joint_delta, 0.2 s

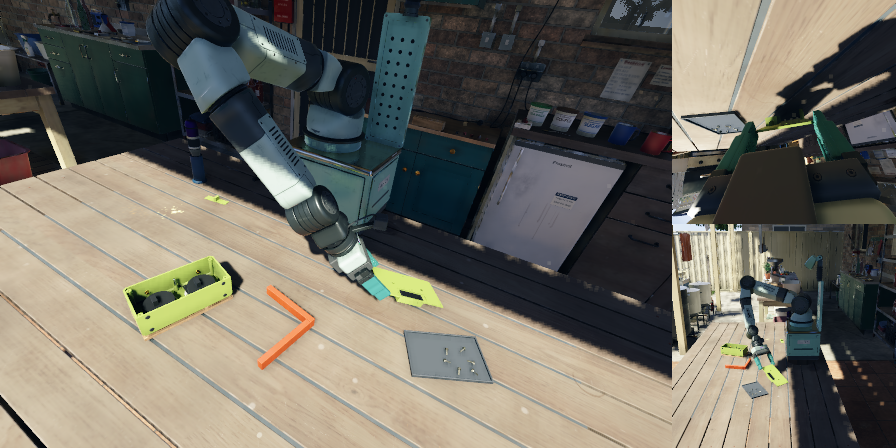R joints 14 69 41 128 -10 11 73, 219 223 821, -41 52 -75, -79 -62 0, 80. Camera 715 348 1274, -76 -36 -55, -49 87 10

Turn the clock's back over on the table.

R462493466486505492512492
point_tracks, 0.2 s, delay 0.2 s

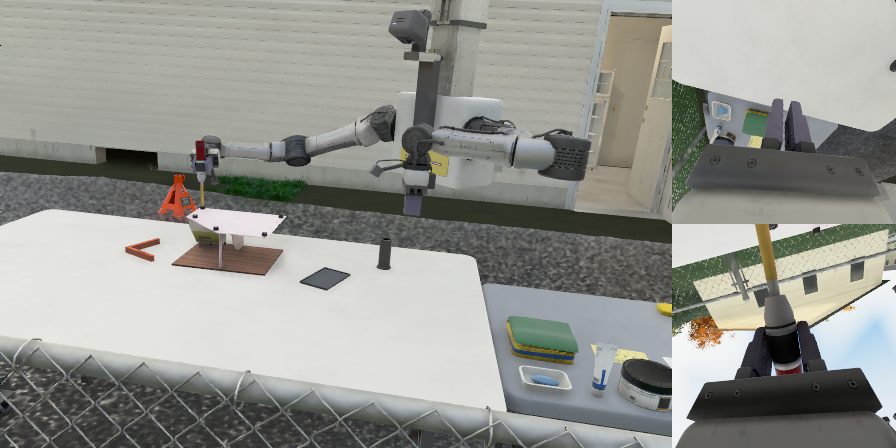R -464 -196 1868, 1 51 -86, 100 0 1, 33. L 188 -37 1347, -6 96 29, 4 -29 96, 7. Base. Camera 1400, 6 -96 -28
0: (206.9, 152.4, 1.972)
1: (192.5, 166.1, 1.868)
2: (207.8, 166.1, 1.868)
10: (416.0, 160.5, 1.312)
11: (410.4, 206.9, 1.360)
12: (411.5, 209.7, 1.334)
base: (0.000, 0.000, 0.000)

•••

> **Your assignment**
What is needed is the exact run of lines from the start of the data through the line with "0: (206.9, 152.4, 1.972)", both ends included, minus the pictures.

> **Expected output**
joint_delta, 0.2 s

R joints 14 69 41 128 -10 11 73, 219 223 821, -41 52 -75, -79 -62 0, 80. Camera 715 348 1274, -76 -36 -55, -49 87 10

Turn the clock's back over on the table.

R462493466486505492512492
point_tracks, 0.2 s, delay 0.2 s

R -464 -196 1868, 1 51 -86, 100 0 1, 33. L 188 -37 1347, -6 96 29, 4 -29 96, 7. Base. Camera 1400, 6 -96 -28
0: (206.9, 152.4, 1.972)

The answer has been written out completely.